Sigi,voxnusantara.com- Sulitnya mendapat pasokan kebutuhan material kayu berkualitas, serta serta hasil kayu gergajian (somel,red) yang tidak sesuai dengan ukuran sebenarnya, menjadi suatu alasan terbentuknya Asosiasi Pengusaha Industri Mebel (Aspim) di wilayah Provonsi Sulawesi Tengah (Sulteng).
“Untuk saat ini, kami masih merampungkan beberapa dokumen resmi lainnya. Namun keanggotaan kami di Sulteng telah mencapai setengah dari jumlah industri mebel yang ada di Sulteng yang diperkirakan mencapai ribuan pelaku usaha. Kami masih terfokus, untuk wilayah Kabupaten Sigi, Donggala dan Kota Palu,” kata Ismail, selaku koordinator Aspim Sulteng kepada Vox Nusantara, Sabtu (28/05) hari ini.
Dikatakannya, pemenuhan kebutuhan untuk industri mebel di Sulteng, masih saja terkendala dengan kurangnya pasokan bahan baku kayu dari Pabrik Somel resmi yang ada di Sulteng. Hal inipun, mengakibatkan, terkadang para pelaku usaha mebel, dengan terpaksa menerima atau membeli kayu olahan (gergajian/irisan,red) dari sejumlah masyarakat lokal (tukang sensor,red) yang belum mengantongi izin secara resmi.
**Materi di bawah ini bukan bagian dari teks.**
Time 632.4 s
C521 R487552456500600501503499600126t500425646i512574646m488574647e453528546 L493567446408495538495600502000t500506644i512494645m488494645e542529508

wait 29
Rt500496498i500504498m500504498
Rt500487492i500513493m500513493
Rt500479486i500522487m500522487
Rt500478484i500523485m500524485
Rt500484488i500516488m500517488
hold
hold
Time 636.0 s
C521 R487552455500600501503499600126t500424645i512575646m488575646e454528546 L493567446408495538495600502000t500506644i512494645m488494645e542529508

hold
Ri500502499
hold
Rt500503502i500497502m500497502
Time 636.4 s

“Hal ini disadari, telah melanggar aturan hukum yang berlaku, namun penyebab utamanya itu tadi, somel – somel resmi lebih banyak menjual kayu olahannya ke luar daerah Sulteng, ketimbang pada kami pengusaha mebel di wilayah Sulteng. Sementara, kami saja sulit untuk memenuhi pesanan dalam daerah, khususnya Palu, Sigi dan Donggala, akibat bahan baku kayu kurang,” ungkap Ismail, berkeluh tentang sikap Pabrik Somel kayu, yang lebih mengutamakan penjualan ke luar daerah Sulteng.
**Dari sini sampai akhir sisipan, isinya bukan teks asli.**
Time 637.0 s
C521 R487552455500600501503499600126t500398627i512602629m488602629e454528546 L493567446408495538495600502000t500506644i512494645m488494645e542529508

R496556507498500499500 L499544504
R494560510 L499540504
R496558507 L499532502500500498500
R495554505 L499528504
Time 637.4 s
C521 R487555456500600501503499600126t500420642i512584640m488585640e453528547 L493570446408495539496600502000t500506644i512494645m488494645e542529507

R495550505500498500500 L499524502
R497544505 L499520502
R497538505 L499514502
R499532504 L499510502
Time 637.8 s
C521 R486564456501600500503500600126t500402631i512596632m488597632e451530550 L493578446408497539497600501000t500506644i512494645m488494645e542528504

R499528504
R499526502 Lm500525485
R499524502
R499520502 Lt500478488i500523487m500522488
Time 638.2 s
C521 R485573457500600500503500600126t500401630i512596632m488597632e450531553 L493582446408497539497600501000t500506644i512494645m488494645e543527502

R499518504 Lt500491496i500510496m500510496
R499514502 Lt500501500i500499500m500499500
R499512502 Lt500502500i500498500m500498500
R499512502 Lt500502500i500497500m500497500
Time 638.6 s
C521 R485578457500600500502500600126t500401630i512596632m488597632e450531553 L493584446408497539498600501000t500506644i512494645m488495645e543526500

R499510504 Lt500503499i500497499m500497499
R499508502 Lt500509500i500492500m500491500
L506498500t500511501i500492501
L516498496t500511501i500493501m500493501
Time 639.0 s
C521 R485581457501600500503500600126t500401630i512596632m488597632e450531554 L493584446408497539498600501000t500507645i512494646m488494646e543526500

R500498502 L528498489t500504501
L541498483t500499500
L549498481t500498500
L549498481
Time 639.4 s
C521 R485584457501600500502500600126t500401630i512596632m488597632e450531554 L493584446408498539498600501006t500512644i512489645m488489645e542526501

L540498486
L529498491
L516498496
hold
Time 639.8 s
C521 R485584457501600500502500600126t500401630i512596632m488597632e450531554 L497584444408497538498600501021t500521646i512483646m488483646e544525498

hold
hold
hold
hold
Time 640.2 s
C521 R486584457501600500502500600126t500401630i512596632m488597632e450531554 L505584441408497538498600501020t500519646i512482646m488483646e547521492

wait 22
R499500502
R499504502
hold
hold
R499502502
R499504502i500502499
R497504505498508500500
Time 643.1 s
Seharusnya, tambahnya, dengan kekayaan sumber alam (Kayu,red) di Sulteng, kebutuhan industri mebel yang ada, dapat terpenuhi.
Tak hanya soal kekurangan bahan baku. Aspim juga akan menyoalkan, tentang ukuran – ukuran kayu yang diberlakukan oleh pihak Somel. Sebab selama ini, selaku konsumen dari Pabrik Somel, mereka merasa begitu dirugikan.
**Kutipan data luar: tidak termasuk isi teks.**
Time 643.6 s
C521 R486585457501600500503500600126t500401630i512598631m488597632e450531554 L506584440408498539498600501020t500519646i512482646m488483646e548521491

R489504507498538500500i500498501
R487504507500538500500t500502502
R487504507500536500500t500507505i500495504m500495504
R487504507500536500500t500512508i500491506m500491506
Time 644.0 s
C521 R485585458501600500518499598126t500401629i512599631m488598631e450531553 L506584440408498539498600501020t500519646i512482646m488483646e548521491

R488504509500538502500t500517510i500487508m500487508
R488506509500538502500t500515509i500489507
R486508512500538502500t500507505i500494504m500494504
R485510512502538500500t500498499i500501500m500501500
“Kita tahu bersama, bahwa kayu yang beredar di Sulteng, khususnya Palu, ukurannya tidak sesuai dengan sebenarnya. Saya contohkan, ukuran di pengecer kayu yang biasanya dibeli 5 x 5 cm, kenyataannya hanya berkisar 4 x 4 cm. Ini jelas – jelas merugikan, apakah memang ada aturan hukumnya tentang itu,” tuturnya kesal.
Kenyataan yang ada, lanjutnya, bila konsumen menginginkan ukuran yang sesuai, maka pihak Pabrik Somel pun membandrol harga lebih mahal dari biasanya yang hanya berkisar Rp 2.700.000,-, maka akan dinaikkan lagi harganya.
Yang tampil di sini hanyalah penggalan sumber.